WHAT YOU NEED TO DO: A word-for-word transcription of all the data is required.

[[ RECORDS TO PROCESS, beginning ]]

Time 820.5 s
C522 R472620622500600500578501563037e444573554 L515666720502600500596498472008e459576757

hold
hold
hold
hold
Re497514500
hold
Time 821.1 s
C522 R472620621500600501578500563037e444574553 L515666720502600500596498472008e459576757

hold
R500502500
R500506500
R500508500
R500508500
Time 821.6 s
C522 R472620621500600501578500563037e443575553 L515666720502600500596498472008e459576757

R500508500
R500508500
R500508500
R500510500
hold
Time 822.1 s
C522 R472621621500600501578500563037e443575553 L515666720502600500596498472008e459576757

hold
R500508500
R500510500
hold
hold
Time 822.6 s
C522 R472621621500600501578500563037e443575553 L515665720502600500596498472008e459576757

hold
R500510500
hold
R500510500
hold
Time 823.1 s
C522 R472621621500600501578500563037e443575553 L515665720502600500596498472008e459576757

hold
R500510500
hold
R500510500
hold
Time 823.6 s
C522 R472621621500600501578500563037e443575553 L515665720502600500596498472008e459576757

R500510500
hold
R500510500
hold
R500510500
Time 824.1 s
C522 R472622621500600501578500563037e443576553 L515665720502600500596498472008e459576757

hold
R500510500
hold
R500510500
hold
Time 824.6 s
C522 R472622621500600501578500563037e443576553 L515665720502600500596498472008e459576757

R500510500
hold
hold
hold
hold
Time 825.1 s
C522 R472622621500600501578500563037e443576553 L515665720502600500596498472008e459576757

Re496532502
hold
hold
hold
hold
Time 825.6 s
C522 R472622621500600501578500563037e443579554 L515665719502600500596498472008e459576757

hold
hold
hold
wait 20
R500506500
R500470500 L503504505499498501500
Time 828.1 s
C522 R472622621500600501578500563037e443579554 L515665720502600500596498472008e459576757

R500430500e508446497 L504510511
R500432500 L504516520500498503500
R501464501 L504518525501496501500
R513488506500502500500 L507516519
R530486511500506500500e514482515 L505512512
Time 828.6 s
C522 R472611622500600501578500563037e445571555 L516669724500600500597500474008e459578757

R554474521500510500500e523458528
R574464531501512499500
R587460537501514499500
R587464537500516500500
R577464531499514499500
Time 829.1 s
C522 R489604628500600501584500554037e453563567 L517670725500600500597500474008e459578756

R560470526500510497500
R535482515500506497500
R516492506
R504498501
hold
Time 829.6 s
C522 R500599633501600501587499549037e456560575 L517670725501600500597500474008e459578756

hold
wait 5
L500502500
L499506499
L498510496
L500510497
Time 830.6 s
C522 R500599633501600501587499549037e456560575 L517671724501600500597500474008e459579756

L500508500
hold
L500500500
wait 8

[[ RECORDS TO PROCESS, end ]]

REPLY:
Time 820.5 s
C522 R472620622500600500578501563037e444573554 L515666720502600500596498472008e459576757

hold
hold
hold
hold
Re497514500
hold
Time 821.1 s
C522 R472620621500600501578500563037e444574553 L515666720502600500596498472008e459576757

hold
R500502500
R500506500
R500508500
R500508500
Time 821.6 s
C522 R472620621500600501578500563037e443575553 L515666720502600500596498472008e459576757

R500508500
R500508500
R500508500
R500510500
hold
Time 822.1 s
C522 R472621621500600501578500563037e443575553 L515666720502600500596498472008e459576757

hold
R500508500
R500510500
hold
hold
Time 822.6 s
C522 R472621621500600501578500563037e443575553 L515665720502600500596498472008e459576757

hold
R500510500
hold
R500510500
hold
Time 823.1 s
C522 R472621621500600501578500563037e443575553 L515665720502600500596498472008e459576757

hold
R500510500
hold
R500510500
hold
Time 823.6 s
C522 R472621621500600501578500563037e443575553 L515665720502600500596498472008e459576757

R500510500
hold
R500510500
hold
R500510500
Time 824.1 s
C522 R472622621500600501578500563037e443576553 L515665720502600500596498472008e459576757

hold
R500510500
hold
R500510500
hold
Time 824.6 s
C522 R472622621500600501578500563037e443576553 L515665720502600500596498472008e459576757

R500510500
hold
hold
hold
hold
Time 825.1 s
C522 R472622621500600501578500563037e443576553 L515665720502600500596498472008e459576757

Re496532502
hold
hold
hold
hold
Time 825.6 s
C522 R472622621500600501578500563037e443579554 L515665719502600500596498472008e459576757

hold
hold
hold
wait 20
R500506500
R500470500 L503504505499498501500
Time 828.1 s
C522 R472622621500600501578500563037e443579554 L515665720502600500596498472008e459576757

R500430500e508446497 L504510511
R500432500 L504516520500498503500
R501464501 L504518525501496501500
R513488506500502500500 L507516519
R530486511500506500500e514482515 L505512512
Time 828.6 s
C522 R472611622500600501578500563037e445571555 L516669724500600500597500474008e459578757

R554474521500510500500e523458528
R574464531501512499500
R587460537501514499500
R587464537500516500500
R577464531499514499500
Time 829.1 s
C522 R489604628500600501584500554037e453563567 L517670725500600500597500474008e459578756

R560470526500510497500
R535482515500506497500
R516492506
R504498501
hold
Time 829.6 s
C522 R500599633501600501587499549037e456560575 L517670725501600500597500474008e459578756

hold
wait 5
L500502500
L499506499
L498510496
L500510497
Time 830.6 s
C522 R500599633501600501587499549037e456560575 L517671724501600500597500474008e459579756

L500508500
hold
L500500500
wait 8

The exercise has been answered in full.